Paleontologists from the University of Rennes (France) and the ESRF have found the presence of 356 animal inclusions in completely opaque amber from mid-Cretaceous sites of Charentes (France). The team used the X-rays of the European light source to image two kilogrammes of the fossil tree resin with a technique that allows rapid survey of large amounts of opaque amber. At present this is the only way to discover inclusions in fully opaque amber.
Opaque amber has always been a challenge for paleontologists. Researchers cannot study it because the naked eye cannot visualize the presence of any fossil inclusion inside. In the Cretaceous sites like those in Charentes, there is up to 80% of opaque amber. It is like trying to find, in complete blindness, something that may or may not be there.
However, the paleontologists Malvina Lak, her colleagues from the University of Rennes and the ESRF paleontologist Paul Tafforeau, together with the National Museum of Natural History of Paris, have applied to opaque amber a synchrotron X-ray imaging technique known as propagation phase contrast microradiography. It sheds light on the interior of this dark amber, which resembles a stone to the human eye. “Researchers have tried to study this kind of amber for many years with little or no success. This is the first time that we can actually discover and study the fossils it contains”, says Paul Tafforeau.
The scientists imaged 640 pieces of amber from the Charentes region in southwestern France. They discovered 356 fossil animals, going from wasps and flies, to ants or even spiders and acarians. The team was able to identify the family of 53% of the inclusions.
Most of the organisms discovered are tiny. For example, one of the discovered acarians measures 0.8 mm and a fossil wasp is only 4 mm. “The small size of the organisms is probably due to the fact that bigger animals would be able to escape from the resin before getting stuck, whereas little ones would be captured more easily”, explains Malvina Lak.
The surface features of amber pieces, like cracks, stand out more in the images than the fossil organisms in the interior when using synchrotron radiation. In order to solve this problem, scientists soaked the amber pieces in water before the experiment. Because water and amber have very similar densities, immersion made the outlines of the amber pieces and the cracks almost invisible. At the same time, it increased overall inclusion visibility, leading to better detection and characterization of the fossils.

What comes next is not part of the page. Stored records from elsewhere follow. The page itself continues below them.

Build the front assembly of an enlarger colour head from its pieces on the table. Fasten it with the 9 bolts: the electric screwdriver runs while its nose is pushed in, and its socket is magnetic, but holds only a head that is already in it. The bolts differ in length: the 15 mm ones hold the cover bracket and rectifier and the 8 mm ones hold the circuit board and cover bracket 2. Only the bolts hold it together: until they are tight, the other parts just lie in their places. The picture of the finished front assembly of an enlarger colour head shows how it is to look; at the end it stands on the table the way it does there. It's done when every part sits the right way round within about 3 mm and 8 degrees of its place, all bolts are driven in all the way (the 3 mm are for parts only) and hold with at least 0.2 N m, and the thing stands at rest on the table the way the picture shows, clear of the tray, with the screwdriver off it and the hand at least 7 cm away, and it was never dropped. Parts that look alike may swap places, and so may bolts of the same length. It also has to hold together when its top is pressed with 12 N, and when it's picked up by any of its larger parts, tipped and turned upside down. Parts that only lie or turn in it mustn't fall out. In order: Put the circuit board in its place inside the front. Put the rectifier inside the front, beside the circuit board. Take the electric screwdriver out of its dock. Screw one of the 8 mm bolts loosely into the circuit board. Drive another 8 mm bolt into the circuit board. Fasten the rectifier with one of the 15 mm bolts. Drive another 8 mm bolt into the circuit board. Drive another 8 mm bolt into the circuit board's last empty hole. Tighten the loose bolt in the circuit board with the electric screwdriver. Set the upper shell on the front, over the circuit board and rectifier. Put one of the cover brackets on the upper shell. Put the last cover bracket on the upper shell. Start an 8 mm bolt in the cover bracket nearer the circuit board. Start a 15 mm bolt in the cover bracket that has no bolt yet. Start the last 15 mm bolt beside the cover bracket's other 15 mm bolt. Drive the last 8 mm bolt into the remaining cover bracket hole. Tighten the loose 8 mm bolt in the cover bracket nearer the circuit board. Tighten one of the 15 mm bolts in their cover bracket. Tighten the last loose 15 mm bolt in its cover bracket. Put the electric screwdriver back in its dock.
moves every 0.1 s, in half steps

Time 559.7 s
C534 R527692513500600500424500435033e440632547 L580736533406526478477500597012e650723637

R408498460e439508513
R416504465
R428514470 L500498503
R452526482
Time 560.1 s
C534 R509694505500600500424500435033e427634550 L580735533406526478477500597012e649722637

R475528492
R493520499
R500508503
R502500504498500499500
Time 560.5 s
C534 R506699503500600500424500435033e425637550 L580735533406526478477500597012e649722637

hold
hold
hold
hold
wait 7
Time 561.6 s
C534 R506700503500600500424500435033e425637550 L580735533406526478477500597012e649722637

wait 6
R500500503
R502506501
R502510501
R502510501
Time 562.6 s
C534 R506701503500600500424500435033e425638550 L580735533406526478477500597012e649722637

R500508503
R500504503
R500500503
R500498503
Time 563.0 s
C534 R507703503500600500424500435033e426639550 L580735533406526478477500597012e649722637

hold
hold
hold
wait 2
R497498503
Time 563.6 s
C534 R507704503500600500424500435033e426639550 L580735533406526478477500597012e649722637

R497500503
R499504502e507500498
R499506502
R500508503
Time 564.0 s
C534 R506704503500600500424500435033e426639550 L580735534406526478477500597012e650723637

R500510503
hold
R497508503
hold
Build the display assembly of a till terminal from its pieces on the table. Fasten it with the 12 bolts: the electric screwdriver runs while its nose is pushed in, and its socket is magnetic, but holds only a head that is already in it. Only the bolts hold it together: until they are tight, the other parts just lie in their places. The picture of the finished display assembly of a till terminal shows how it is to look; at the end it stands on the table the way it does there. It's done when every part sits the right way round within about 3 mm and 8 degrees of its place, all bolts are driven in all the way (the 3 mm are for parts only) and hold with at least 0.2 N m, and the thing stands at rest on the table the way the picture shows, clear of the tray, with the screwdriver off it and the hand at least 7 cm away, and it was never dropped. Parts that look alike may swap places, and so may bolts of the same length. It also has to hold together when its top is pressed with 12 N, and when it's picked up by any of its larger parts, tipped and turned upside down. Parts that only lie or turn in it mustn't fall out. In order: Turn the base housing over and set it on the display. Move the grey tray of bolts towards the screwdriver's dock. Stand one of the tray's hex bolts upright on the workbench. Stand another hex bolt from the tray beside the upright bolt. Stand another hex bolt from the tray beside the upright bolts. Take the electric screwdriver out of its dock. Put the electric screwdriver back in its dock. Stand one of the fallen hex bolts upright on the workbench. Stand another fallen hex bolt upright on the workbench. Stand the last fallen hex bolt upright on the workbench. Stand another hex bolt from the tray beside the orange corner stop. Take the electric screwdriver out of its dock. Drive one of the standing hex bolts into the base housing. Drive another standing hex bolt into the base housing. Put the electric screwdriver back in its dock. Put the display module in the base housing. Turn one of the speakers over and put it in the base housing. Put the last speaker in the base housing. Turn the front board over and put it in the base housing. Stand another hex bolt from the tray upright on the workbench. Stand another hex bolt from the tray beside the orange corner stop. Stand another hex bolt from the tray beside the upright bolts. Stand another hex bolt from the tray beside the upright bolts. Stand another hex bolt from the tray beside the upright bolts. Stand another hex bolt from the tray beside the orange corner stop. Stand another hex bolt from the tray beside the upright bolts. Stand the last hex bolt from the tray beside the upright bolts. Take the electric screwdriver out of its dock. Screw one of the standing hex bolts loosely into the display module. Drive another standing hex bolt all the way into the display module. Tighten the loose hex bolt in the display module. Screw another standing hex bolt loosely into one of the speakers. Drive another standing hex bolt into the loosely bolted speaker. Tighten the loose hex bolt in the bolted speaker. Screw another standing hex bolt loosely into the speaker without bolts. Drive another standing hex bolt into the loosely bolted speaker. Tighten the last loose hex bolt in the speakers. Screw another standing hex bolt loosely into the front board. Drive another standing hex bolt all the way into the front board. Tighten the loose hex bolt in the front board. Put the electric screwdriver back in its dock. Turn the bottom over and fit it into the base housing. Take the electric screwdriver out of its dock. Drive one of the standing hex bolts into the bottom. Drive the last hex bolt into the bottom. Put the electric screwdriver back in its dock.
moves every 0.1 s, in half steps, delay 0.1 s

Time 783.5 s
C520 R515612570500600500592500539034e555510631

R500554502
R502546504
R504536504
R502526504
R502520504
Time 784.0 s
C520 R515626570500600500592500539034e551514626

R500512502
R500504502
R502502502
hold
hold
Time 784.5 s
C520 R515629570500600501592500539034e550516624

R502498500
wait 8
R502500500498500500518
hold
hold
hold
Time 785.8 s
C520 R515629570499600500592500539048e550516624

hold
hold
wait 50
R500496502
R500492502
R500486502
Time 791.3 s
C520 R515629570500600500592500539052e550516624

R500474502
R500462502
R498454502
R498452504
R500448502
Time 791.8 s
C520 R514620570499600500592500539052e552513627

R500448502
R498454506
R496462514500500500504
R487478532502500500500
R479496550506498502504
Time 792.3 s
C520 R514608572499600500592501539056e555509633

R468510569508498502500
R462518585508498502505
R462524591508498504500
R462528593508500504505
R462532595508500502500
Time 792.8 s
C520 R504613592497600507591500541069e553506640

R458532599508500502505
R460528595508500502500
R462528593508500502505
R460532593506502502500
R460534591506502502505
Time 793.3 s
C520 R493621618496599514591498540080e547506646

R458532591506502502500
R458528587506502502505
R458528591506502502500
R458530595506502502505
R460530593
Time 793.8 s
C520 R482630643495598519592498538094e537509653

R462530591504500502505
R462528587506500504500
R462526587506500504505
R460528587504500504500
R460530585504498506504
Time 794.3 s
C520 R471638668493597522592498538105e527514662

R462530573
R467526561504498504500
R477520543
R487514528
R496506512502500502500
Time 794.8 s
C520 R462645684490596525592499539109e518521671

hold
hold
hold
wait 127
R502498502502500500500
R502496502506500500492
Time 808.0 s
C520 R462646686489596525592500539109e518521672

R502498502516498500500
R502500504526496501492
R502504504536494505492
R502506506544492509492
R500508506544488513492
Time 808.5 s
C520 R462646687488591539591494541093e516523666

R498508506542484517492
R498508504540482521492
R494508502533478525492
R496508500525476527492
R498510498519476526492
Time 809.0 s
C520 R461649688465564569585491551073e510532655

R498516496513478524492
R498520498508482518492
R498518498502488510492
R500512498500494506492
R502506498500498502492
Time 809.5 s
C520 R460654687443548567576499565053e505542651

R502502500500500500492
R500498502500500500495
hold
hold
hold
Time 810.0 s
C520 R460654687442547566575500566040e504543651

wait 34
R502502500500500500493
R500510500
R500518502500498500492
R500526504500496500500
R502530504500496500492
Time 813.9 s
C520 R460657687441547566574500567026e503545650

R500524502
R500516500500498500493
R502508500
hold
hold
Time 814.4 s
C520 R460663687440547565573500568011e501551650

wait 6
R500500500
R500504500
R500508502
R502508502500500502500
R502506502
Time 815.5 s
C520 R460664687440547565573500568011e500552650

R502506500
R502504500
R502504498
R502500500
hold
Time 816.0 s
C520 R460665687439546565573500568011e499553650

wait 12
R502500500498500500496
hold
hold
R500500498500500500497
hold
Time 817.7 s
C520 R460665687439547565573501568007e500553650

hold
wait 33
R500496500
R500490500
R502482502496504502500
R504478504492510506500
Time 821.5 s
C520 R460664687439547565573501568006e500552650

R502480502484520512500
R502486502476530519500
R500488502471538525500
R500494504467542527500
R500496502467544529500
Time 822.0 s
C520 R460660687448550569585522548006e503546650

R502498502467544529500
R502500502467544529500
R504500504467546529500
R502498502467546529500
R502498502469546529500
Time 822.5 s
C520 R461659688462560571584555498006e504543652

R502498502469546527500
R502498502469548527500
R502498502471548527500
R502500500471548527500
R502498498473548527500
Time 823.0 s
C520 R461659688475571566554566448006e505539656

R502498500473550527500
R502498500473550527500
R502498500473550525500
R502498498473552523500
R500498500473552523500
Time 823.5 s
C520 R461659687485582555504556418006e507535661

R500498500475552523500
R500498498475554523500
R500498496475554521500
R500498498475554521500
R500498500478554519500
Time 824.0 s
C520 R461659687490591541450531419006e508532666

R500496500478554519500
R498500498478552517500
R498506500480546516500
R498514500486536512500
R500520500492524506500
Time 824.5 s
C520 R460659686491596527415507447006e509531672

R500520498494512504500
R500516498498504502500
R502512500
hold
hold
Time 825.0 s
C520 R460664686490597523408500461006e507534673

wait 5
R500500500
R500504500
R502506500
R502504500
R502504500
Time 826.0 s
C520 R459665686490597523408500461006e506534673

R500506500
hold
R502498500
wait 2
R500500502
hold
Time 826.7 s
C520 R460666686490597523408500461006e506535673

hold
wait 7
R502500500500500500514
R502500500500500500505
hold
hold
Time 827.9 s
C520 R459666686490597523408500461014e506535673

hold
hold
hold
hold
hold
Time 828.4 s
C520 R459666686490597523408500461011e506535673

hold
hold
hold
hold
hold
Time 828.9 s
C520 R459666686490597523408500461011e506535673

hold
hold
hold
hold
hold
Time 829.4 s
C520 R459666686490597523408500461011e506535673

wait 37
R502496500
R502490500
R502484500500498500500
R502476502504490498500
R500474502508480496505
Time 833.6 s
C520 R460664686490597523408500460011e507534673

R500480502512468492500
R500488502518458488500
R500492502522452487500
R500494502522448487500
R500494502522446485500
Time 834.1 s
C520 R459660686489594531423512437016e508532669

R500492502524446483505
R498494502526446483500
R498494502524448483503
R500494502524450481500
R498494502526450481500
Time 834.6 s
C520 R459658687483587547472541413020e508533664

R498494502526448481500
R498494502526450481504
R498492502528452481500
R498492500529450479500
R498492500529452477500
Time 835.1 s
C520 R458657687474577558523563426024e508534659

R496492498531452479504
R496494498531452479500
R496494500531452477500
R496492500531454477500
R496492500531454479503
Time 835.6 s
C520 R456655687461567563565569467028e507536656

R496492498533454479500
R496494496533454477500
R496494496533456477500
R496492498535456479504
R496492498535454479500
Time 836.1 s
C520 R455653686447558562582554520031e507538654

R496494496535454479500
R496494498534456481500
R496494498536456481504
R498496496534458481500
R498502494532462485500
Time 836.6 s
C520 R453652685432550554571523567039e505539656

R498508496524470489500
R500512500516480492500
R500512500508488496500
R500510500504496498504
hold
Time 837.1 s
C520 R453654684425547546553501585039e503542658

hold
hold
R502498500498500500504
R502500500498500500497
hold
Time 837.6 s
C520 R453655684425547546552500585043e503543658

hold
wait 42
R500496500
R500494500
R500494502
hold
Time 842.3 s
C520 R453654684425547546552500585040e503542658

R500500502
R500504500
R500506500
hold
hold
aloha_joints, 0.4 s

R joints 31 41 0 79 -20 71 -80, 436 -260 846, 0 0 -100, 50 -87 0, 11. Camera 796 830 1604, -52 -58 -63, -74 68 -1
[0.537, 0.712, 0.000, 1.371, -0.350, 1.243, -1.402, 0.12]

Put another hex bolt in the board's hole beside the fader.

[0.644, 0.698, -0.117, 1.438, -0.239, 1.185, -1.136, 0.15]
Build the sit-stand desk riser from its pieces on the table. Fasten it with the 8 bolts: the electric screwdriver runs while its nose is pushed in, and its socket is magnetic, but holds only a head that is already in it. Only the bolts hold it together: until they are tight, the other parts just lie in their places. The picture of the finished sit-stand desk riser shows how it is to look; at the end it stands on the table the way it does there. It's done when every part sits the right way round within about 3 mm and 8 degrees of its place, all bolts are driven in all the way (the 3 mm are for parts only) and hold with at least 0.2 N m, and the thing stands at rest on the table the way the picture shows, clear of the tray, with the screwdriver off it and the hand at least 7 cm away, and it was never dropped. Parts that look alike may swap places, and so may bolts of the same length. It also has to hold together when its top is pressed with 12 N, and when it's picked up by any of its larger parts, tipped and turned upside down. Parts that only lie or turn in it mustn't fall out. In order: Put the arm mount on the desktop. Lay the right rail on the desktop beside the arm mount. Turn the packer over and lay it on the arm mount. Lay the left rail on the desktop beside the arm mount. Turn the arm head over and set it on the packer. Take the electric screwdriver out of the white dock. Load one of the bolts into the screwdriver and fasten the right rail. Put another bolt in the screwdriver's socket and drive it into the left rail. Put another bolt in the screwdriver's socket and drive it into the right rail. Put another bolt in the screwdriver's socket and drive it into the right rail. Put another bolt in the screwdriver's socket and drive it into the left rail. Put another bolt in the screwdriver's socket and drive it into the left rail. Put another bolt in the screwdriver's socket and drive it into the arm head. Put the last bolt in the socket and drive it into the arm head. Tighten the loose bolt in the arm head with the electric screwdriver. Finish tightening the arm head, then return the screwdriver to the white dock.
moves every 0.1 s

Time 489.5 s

Once discovered on the radiographs, some of the organisms were imaged in three dimensions and virtually extracted from the resin. The high quality of these 3D reconstructions enables paleontologists to precisely study and describe the organisms. The success of this experiment shows the high value of the ESRF for the study of fossils. “Opaque amber hosts many aspects of past life on our planet that are still unknown, and the use of third generation synchrotron sources will continue to play an important role in unveiling them”, asserts Malvina Lak.